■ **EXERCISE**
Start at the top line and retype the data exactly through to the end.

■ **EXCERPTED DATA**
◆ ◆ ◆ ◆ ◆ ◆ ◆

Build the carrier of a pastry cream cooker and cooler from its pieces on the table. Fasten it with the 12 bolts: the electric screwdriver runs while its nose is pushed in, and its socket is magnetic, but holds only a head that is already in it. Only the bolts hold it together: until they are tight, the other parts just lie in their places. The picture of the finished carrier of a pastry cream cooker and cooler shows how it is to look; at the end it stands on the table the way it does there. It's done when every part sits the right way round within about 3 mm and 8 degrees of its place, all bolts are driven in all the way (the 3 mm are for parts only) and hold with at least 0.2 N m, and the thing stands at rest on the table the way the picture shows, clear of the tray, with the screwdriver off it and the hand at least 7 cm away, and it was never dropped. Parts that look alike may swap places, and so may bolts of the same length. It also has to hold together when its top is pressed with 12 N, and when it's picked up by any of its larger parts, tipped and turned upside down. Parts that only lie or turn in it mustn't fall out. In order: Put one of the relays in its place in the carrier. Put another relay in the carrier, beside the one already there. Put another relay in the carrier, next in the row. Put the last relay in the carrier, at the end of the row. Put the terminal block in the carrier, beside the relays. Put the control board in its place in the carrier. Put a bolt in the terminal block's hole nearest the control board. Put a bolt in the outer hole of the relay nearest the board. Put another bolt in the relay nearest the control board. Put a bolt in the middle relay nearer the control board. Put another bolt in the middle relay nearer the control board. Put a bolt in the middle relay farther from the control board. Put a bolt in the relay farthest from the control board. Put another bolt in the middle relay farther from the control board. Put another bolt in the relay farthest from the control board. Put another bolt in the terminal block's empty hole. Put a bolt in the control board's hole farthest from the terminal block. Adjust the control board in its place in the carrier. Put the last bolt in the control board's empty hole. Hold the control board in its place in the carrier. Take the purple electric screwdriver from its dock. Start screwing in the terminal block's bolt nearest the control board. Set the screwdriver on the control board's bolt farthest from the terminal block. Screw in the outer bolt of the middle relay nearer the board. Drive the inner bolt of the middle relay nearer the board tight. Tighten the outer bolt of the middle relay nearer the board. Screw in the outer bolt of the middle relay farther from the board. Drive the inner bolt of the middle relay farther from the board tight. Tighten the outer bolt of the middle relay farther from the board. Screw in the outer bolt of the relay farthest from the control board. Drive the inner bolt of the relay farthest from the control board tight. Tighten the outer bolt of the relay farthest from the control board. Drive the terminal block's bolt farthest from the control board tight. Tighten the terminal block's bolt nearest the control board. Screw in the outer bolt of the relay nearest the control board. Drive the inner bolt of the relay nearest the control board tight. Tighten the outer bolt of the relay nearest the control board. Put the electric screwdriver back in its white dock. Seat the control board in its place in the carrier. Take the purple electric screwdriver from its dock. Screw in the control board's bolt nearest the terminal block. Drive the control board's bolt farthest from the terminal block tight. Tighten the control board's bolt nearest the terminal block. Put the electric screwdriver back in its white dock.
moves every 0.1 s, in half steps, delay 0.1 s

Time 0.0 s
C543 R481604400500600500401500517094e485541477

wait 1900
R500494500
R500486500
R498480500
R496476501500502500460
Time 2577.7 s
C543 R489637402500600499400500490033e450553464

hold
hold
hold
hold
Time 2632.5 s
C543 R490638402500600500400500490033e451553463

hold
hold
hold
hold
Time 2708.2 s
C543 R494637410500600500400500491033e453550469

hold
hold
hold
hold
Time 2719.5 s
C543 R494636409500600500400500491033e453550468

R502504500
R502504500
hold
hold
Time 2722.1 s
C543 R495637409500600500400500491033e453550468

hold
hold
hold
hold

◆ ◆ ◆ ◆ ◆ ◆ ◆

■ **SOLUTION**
Build the carrier of a pastry cream cooker and cooler from its pieces on the table. Fasten it with the 12 bolts: the electric screwdriver runs while its nose is pushed in, and its socket is magnetic, but holds only a head that is already in it. Only the bolts hold it together: until they are tight, the other parts just lie in their places. The picture of the finished carrier of a pastry cream cooker and cooler shows how it is to look; at the end it stands on the table the way it does there. It's done when every part sits the right way round within about 3 mm and 8 degrees of its place, all bolts are driven in all the way (the 3 mm are for parts only) and hold with at least 0.2 N m, and the thing stands at rest on the table the way the picture shows, clear of the tray, with the screwdriver off it and the hand at least 7 cm away, and it was never dropped. Parts that look alike may swap places, and so may bolts of the same length. It also has to hold together when its top is pressed with 12 N, and when it's picked up by any of its larger parts, tipped and turned upside down. Parts that only lie or turn in it mustn't fall out. In order: Put one of the relays in its place in the carrier. Put another relay in the carrier, beside the one already there. Put another relay in the carrier, next in the row. Put the last relay in the carrier, at the end of the row. Put the terminal block in the carrier, beside the relays. Put the control board in its place in the carrier. Put a bolt in the terminal block's hole nearest the control board. Put a bolt in the outer hole of the relay nearest the board. Put another bolt in the relay nearest the control board. Put a bolt in the middle relay nearer the control board. Put another bolt in the middle relay nearer the control board. Put a bolt in the middle relay farther from the control board. Put a bolt in the relay farthest from the control board. Put another bolt in the middle relay farther from the control board. Put another bolt in the relay farthest from the control board. Put another bolt in the terminal block's empty hole. Put a bolt in the control board's hole farthest from the terminal block. Adjust the control board in its place in the carrier. Put the last bolt in the control board's empty hole. Hold the control board in its place in the carrier. Take the purple electric screwdriver from its dock. Start screwing in the terminal block's bolt nearest the control board. Set the screwdriver on the control board's bolt farthest from the terminal block. Screw in the outer bolt of the middle relay nearer the board. Drive the inner bolt of the middle relay nearer the board tight. Tighten the outer bolt of the middle relay nearer the board. Screw in the outer bolt of the middle relay farther from the board. Drive the inner bolt of the middle relay farther from the board tight. Tighten the outer bolt of the middle relay farther from the board. Screw in the outer bolt of the relay farthest from the control board. Drive the inner bolt of the relay farthest from the control board tight. Tighten the outer bolt of the relay farthest from the control board. Drive the terminal block's bolt farthest from the control board tight. Tighten the terminal block's bolt nearest the control board. Screw in the outer bolt of the relay nearest the control board. Drive the inner bolt of the relay nearest the control board tight. Tighten the outer bolt of the relay nearest the control board. Put the electric screwdriver back in its white dock. Seat the control board in its place in the carrier. Take the purple electric screwdriver from its dock. Screw in the control board's bolt nearest the terminal block. Drive the control board's bolt farthest from the terminal block tight. Tighten the control board's bolt nearest the terminal block. Put the electric screwdriver back in its white dock.
moves every 0.1 s, in half steps, delay 0.1 s

Time 0.0 s
C543 R481604400500600500401500517094e485541477

wait 1900
R500494500
R500486500
R498480500
R496476501500502500460
Time 2577.7 s
C543 R489637402500600499400500490033e450553464

hold
hold
hold
hold
Time 2632.5 s
C543 R490638402500600500400500490033e451553463

hold
hold
hold
hold
Time 2708.2 s
C543 R494637410500600500400500491033e453550469

hold
hold
hold
hold
Time 2719.5 s
C543 R494636409500600500400500491033e453550468

R502504500
R502504500
hold
hold
Time 2722.1 s
C543 R495637409500600500400500491033e453550468

hold
hold
hold
hold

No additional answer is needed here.